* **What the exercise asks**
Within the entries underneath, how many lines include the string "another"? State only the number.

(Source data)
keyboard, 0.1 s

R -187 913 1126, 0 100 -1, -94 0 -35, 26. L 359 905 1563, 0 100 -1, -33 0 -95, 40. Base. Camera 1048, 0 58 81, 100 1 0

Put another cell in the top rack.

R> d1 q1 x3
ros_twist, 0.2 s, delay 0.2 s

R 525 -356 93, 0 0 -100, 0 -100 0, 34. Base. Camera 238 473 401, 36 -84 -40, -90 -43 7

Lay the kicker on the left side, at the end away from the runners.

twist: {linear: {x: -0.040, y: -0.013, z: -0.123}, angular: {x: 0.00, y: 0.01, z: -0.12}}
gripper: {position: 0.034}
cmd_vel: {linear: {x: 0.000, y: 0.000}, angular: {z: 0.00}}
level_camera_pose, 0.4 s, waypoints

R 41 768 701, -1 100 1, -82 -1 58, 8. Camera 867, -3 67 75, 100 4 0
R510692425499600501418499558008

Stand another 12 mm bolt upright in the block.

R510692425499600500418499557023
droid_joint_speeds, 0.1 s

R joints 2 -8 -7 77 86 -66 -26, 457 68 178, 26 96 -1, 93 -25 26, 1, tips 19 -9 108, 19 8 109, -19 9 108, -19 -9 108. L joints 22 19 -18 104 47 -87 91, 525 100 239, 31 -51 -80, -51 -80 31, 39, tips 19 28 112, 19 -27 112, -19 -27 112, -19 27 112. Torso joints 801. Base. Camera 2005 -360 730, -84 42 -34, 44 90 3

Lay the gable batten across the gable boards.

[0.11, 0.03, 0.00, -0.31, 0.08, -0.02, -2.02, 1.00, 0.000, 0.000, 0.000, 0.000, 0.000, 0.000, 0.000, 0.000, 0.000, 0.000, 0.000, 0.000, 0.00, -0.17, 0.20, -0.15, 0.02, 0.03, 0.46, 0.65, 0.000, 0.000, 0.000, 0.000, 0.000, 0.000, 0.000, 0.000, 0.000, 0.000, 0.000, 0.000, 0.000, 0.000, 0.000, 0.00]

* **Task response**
2